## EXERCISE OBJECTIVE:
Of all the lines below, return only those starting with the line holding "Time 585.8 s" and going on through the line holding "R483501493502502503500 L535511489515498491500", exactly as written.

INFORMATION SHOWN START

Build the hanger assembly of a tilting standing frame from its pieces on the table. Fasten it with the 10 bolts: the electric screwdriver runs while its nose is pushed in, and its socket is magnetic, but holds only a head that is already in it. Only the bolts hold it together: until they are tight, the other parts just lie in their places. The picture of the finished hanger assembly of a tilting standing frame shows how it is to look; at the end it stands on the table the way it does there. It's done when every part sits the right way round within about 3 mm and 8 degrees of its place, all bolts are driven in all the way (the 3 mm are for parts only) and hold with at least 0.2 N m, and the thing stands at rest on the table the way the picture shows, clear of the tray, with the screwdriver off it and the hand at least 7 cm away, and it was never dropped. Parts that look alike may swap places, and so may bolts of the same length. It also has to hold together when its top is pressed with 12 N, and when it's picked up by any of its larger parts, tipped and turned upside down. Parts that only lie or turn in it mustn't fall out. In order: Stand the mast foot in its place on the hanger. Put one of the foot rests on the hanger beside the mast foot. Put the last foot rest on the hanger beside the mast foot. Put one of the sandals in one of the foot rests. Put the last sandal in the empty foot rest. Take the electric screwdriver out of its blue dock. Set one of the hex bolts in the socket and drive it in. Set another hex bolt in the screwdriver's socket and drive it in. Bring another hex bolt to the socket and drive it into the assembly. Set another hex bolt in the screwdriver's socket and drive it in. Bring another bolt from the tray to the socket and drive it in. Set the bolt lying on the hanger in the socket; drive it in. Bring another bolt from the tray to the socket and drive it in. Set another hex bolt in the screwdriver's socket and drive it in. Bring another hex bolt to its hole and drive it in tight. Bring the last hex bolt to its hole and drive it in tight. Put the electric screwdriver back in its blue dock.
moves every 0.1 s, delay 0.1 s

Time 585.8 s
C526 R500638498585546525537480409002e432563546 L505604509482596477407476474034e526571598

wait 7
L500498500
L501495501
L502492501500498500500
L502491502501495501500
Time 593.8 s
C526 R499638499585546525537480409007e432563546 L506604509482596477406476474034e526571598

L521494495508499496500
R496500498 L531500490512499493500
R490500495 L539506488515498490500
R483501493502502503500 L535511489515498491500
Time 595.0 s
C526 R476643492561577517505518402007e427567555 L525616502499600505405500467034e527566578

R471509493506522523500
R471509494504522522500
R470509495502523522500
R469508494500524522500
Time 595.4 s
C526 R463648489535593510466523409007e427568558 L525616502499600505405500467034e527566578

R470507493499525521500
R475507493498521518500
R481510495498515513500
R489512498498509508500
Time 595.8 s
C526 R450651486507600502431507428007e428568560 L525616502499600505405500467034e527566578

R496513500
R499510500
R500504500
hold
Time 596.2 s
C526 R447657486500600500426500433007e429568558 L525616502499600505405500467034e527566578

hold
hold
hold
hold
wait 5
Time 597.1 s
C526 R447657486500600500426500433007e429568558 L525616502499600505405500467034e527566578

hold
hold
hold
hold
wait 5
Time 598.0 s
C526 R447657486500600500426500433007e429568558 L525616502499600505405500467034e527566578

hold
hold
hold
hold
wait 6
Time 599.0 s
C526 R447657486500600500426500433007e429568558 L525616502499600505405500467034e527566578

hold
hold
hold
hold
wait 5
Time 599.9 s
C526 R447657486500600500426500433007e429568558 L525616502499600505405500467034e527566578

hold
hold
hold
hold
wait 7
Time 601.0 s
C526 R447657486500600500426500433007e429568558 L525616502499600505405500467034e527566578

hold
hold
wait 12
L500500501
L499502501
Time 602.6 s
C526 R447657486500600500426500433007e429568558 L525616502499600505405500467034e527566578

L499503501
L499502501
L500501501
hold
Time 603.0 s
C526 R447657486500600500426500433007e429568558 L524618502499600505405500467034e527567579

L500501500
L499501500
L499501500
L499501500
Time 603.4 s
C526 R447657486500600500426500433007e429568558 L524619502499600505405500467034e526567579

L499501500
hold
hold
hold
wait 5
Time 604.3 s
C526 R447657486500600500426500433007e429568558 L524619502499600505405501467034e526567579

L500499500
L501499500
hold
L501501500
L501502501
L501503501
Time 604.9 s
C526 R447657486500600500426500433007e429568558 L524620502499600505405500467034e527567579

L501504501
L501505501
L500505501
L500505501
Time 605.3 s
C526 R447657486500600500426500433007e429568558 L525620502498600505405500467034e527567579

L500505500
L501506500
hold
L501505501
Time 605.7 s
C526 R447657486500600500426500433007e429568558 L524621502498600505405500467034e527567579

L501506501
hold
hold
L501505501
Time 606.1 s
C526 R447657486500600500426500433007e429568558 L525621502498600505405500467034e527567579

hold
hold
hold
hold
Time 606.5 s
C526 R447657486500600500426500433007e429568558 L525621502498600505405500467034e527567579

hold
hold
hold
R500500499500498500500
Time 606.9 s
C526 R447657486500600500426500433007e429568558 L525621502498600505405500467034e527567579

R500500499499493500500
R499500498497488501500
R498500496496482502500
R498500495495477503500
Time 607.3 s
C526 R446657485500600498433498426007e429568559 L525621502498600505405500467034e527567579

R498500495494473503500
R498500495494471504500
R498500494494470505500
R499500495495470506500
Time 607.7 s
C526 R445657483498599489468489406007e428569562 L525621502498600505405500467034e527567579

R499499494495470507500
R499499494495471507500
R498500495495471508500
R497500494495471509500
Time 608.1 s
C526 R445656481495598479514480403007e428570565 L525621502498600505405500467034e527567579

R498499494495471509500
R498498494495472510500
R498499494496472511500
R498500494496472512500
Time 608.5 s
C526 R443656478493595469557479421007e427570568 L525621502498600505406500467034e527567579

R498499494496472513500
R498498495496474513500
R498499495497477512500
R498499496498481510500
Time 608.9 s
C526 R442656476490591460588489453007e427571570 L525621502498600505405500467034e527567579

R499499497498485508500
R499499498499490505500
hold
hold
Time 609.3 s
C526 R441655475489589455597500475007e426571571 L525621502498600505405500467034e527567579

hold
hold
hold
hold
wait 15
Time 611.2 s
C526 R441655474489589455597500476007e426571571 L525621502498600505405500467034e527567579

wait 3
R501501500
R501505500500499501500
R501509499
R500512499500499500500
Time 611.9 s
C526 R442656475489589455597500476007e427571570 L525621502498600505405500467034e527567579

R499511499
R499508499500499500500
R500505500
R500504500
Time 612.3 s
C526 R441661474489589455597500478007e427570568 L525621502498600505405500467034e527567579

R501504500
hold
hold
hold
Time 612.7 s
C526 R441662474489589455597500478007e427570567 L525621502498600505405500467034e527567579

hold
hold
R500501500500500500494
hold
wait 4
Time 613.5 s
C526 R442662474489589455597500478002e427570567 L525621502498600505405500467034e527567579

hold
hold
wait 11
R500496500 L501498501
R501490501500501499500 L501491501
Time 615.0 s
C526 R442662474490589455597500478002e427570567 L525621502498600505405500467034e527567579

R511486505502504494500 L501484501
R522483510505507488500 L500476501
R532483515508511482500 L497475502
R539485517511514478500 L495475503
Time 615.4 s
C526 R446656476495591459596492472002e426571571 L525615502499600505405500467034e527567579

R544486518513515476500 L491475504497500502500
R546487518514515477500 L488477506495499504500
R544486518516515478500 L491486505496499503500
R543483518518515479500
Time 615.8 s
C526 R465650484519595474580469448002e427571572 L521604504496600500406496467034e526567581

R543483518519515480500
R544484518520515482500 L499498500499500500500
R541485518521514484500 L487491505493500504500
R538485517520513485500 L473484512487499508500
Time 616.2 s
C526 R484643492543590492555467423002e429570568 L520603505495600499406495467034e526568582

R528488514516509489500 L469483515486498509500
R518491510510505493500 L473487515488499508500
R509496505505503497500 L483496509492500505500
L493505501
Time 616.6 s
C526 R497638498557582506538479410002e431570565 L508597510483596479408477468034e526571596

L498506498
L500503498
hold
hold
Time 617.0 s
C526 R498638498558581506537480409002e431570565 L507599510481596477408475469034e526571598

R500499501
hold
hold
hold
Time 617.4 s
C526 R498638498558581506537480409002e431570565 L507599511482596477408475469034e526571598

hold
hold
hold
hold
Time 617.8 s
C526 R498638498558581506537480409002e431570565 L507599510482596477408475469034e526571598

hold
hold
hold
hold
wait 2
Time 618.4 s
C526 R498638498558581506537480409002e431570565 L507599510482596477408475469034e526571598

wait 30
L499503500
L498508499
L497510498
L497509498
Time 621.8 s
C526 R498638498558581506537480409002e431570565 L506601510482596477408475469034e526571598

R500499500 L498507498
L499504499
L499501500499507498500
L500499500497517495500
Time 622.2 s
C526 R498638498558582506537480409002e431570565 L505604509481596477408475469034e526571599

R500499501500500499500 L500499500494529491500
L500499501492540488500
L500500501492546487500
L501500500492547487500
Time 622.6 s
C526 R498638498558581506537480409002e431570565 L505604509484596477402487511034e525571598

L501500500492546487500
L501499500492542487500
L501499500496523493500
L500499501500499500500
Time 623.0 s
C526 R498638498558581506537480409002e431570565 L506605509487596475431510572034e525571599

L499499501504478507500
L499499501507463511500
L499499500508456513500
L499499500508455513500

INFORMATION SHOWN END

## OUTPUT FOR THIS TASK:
Time 585.8 s
C526 R500638498585546525537480409002e432563546 L505604509482596477407476474034e526571598

wait 7
L500498500
L501495501
L502492501500498500500
L502491502501495501500
Time 593.8 s
C526 R499638499585546525537480409007e432563546 L506604509482596477406476474034e526571598

L521494495508499496500
R496500498 L531500490512499493500
R490500495 L539506488515498490500
R483501493502502503500 L535511489515498491500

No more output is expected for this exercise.